I'm currently learning about jsf 2.0 from core jsf 2.0 book + glassfish + cdi.

I would like to ask a question about handling validations that are not defined in the jsf pages or managed/named beans with bean-validation-framework. I got these tiers in my head :

  • 1) ui tier / jsf pages
  • 1.5) jsf managed / named beans (i use 1.5, because i think it's still tightly coupled with the jsf tier, like the backing beans)
  • 2) business logic tier (which are clean from jsf stuffs / imports, doing only pure business logic stuffs)
  • 3) persistence tier

I imagine tier 1.5(jsf bean) initializing and calling tier 2(business logic objects), supplying arguments when calling business methods, fetching result, populating the result into jsf bean properties, so that the ui could render correctly.

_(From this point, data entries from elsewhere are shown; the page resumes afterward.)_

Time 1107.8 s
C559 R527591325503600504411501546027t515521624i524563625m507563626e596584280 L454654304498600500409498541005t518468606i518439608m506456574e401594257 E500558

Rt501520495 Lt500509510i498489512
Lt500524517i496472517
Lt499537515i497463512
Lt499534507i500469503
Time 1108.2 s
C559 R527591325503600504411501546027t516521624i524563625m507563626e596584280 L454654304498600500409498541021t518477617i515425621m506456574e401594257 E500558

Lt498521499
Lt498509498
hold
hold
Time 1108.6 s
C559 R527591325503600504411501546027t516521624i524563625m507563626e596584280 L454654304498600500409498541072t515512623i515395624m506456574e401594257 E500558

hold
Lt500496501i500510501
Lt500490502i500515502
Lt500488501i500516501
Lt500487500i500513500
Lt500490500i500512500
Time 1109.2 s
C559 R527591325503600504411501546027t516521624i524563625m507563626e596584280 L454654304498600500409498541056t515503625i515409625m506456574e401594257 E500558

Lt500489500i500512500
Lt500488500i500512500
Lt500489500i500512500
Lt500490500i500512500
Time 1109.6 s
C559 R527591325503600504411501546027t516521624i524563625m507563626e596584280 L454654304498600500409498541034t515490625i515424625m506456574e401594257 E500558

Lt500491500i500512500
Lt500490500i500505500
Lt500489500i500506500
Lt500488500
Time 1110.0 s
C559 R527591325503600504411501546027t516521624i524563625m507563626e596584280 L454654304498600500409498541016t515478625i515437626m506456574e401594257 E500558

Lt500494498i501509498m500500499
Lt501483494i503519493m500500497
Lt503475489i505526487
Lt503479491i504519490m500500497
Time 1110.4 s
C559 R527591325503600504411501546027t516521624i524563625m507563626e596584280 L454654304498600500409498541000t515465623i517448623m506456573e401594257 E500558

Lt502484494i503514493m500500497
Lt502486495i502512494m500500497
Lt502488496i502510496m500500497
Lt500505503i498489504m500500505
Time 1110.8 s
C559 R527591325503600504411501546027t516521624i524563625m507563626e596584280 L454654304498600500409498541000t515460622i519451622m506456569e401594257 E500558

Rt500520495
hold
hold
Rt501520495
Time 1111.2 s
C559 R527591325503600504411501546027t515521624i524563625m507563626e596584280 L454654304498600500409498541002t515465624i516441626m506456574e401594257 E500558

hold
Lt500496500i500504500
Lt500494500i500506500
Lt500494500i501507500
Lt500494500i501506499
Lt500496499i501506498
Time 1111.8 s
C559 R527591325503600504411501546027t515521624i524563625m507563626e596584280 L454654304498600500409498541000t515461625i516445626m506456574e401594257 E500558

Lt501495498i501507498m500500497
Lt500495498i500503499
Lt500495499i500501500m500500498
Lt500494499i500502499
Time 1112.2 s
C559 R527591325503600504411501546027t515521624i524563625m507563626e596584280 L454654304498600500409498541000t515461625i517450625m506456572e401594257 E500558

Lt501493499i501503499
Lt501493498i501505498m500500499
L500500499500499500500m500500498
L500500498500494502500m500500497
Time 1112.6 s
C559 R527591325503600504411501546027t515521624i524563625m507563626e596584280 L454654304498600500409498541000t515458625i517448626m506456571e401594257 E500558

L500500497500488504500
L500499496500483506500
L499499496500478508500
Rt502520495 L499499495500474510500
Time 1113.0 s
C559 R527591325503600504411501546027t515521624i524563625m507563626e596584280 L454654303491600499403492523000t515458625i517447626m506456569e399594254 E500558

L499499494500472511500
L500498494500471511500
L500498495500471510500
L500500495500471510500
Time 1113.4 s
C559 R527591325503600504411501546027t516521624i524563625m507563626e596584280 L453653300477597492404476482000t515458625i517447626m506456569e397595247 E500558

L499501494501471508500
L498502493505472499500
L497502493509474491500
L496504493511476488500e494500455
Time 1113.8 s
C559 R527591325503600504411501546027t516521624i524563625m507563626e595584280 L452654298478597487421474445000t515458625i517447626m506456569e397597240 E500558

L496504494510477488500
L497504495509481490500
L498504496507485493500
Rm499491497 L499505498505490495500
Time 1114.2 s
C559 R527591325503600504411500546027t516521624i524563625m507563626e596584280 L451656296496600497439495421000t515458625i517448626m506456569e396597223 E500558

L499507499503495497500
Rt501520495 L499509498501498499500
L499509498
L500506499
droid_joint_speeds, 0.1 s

What im curious is the fact that the tier 2(business logic objects) could do validations on the supplied arguments, or validating data, etc, and could throw exceptions or error objects.

I think i could handle the exceptions and get the error objects in the tier 1.5(jsf managed beans), but how am i supposed to display the error in the rendered pages ? I cant seem to find it from the book im reading, but i'm hoping there's a way to create a global error message and somehow could inject it into somewhere so that it gets rendered by the tag ?

Thank you !

like image 714
Albert Gan Avatar asked Nov 16 '10 11:11

Albert Gan


1 Answers

You can use FacesContext#addMessage() to add a FacesMessage to the context programmatically.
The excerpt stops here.